Drug Metabolites Produced In Vivo Promote Clearance of Human Platelets by Metabolite-Specific Antibodies in NOD/Scid Mice.

Abstract 2408

Poster Board II-385

Drug-induced immune thrombocytopenia (DITP) is a recognized complication of many different medications. Often, drug-dependent, platelet-reactive antibodies (DDAbs) can be detected in such patients but, not uncommonly, they appear to be absent. An important reason for this is that a metabolite of the primary drug can cause sensitization; in such cases, a DDAb can be detected only if the appropriate metabolite is used in testing. Since most drugs have multiple metabolites that are not readily available, serologic identification of a metabolite-specific DDAb can be a difficult task. Animal models have been of limited value for studying immune destruction of human blood cells because of their rapid destruction by xenoantibodies. We have shown that immune clearance of human platelets by human antibodies can be studied in the NOD/SCID mouse, which lacks immunoglobulins, including xenoantibodies (Thromb Haemost. 2007; 5 Suppl 1:305-9) and have now begun studies to determine whether this model can be used to identify metabolite-specific antibodies in patients with apparent DITP in whom a DDAb cannot be detected.

In preliminary studies, we showed that rapid clearance of circulating human platelets results when an animal previously infused with a DDAb specific for quinine or sulfamethoxazole is challenged by intraperitoneal (IP) injection of the appropriate drug. We then infused mice with platelets and a DDAb from a patient previously shown (Blood 109:3608, 2007) to be sensitive to acetaminophen glucuronide, a major metabolite of acetaminophen, and challenged the animal with acetaminophen. Platelet survival at 24 hours averaged 19% in animals given acetaminophen vs 80% in those given buffer alone (p =0.01). Sensitivity to the glucuronide metabolite of the NSAID naproxen can also cause severe DITP (Blood 97:3486, 2001).

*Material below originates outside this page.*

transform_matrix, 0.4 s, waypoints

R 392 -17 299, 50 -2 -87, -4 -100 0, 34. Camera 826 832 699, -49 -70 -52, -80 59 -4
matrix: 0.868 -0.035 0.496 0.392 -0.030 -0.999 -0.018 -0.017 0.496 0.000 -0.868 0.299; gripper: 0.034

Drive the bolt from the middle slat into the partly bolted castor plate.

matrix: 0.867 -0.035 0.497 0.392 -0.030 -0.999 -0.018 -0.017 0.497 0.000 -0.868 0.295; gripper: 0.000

In a second study, we infused serum from a patient who experienced acute thrombocytopenia while taking naproxen but had no detectable naproxen-specific antibodies and challenged the animals with naproxen or buffer. Platelet survival at 24 hours averaged 26% in animals given naproxen and 111% in those given buffer only (p =0.01). Similar findings were made with serum from a second patient studied only once to date.

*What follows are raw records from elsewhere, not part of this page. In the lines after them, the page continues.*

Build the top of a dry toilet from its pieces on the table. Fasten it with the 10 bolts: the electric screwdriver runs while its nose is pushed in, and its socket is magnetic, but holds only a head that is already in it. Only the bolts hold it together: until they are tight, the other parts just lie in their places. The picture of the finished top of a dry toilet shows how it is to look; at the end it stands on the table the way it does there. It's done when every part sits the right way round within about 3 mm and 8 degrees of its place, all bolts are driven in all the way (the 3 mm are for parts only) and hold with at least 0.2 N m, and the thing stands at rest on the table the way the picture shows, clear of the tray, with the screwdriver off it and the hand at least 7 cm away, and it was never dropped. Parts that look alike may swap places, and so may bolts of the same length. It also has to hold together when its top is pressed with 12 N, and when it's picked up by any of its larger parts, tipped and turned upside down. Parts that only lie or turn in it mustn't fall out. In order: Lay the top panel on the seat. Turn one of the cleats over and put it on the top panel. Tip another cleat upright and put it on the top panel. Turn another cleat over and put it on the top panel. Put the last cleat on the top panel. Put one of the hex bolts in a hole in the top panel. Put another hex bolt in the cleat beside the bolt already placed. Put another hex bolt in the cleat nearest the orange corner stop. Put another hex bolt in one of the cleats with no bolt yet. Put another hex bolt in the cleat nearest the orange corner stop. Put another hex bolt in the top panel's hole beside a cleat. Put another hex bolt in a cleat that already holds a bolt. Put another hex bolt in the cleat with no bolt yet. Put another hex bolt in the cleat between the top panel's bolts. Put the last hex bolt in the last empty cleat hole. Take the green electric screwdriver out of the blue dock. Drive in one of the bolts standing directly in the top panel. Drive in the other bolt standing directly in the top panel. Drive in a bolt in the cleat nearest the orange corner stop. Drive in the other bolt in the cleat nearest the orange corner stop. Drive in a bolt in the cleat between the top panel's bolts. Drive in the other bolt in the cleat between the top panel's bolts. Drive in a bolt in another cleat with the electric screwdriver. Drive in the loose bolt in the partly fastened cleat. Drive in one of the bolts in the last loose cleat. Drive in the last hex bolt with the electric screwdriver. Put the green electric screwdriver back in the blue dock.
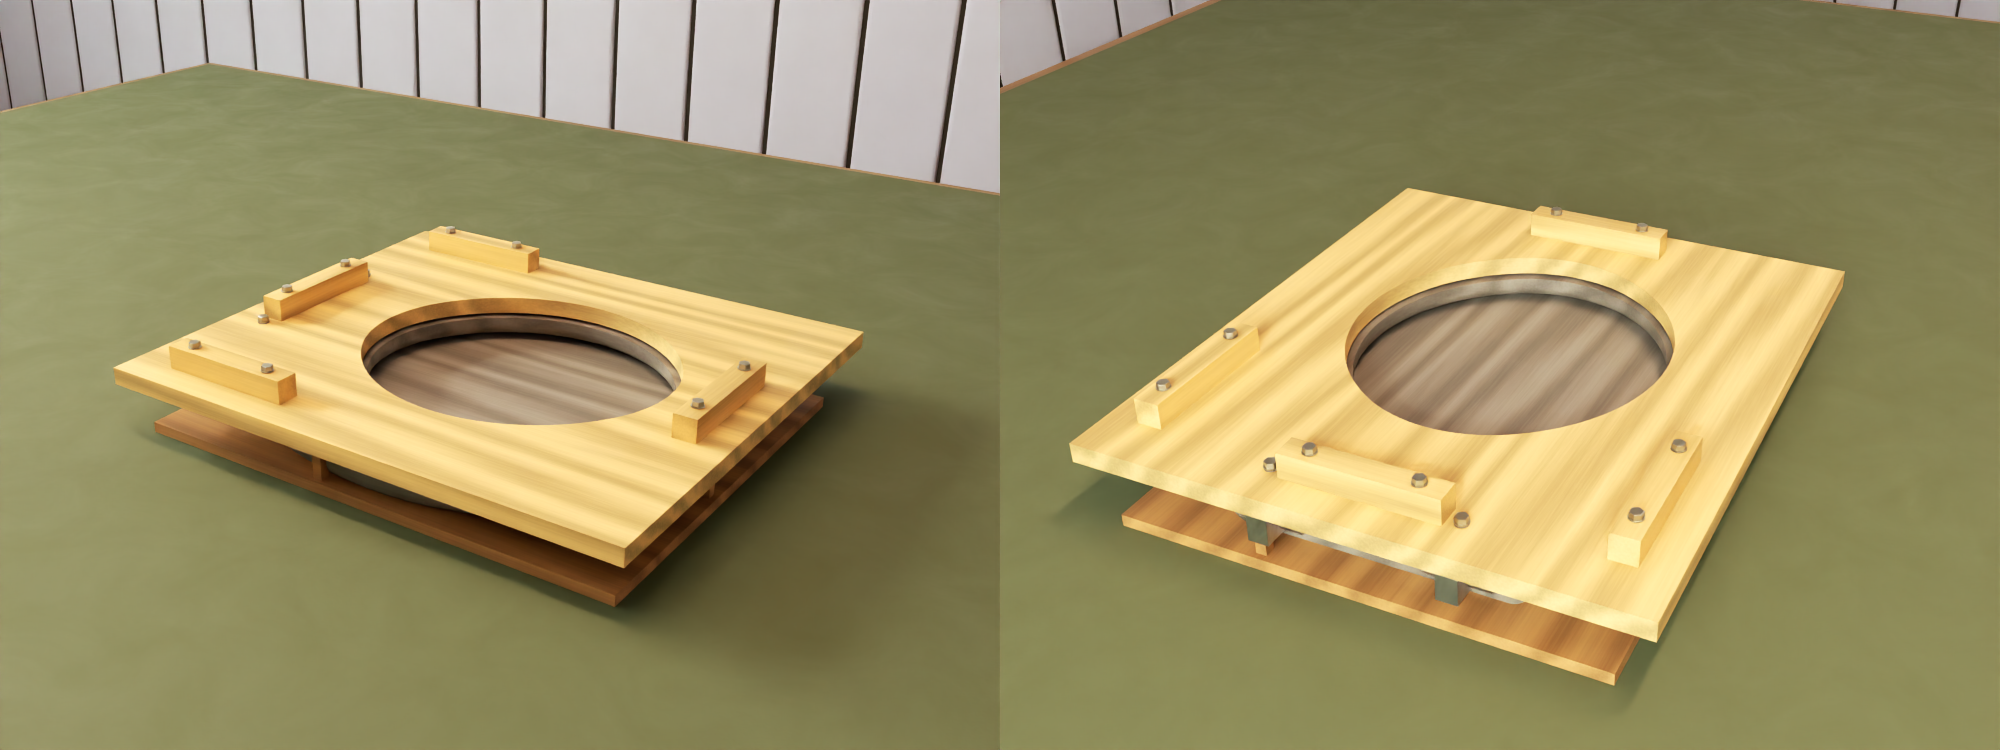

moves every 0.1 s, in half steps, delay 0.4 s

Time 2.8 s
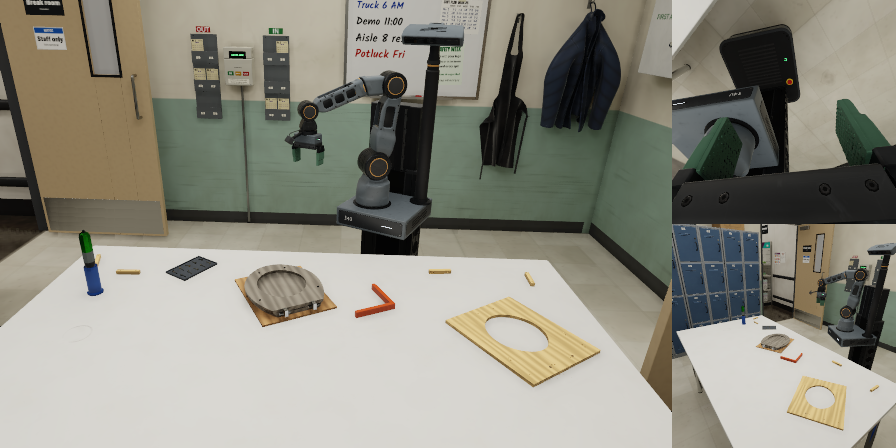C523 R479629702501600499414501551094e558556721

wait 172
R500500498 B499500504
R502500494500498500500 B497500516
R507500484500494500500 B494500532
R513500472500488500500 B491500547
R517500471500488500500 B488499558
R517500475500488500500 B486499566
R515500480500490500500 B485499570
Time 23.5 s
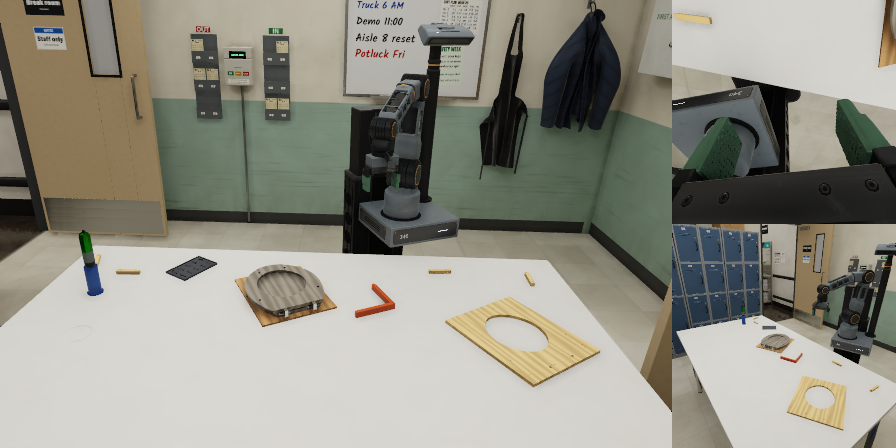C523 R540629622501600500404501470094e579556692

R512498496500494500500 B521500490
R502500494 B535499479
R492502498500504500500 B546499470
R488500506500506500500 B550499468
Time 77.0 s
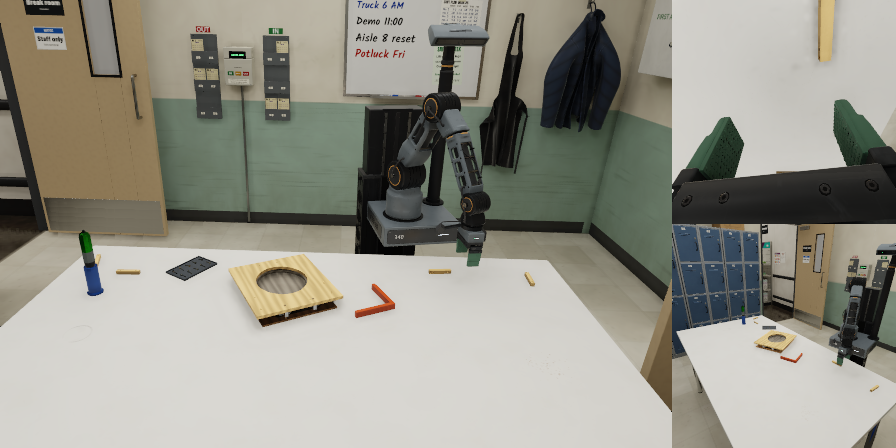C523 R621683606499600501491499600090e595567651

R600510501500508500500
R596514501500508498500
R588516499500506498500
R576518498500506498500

The findings show that NOD/scid mice produce metabolites of acetaminophen and naproxen for which human antibodies that cause DITP are specific and that these metabolites accumulate in the animal's circulation at levels high enough to promote platelet destruction by metabolite-specific DDAbs. Although drug metabolism can be species-specific, certain metabolic pathways, including those involved in glucuronide conjugation, are shared by humans and mice. Thus, the NOD/scid model may prove useful for documenting the presence of metabolite-specific antibodies in patients with cytopenias caused by sensitivity to drug metabolites and for studying other aspects of drug sensitivity.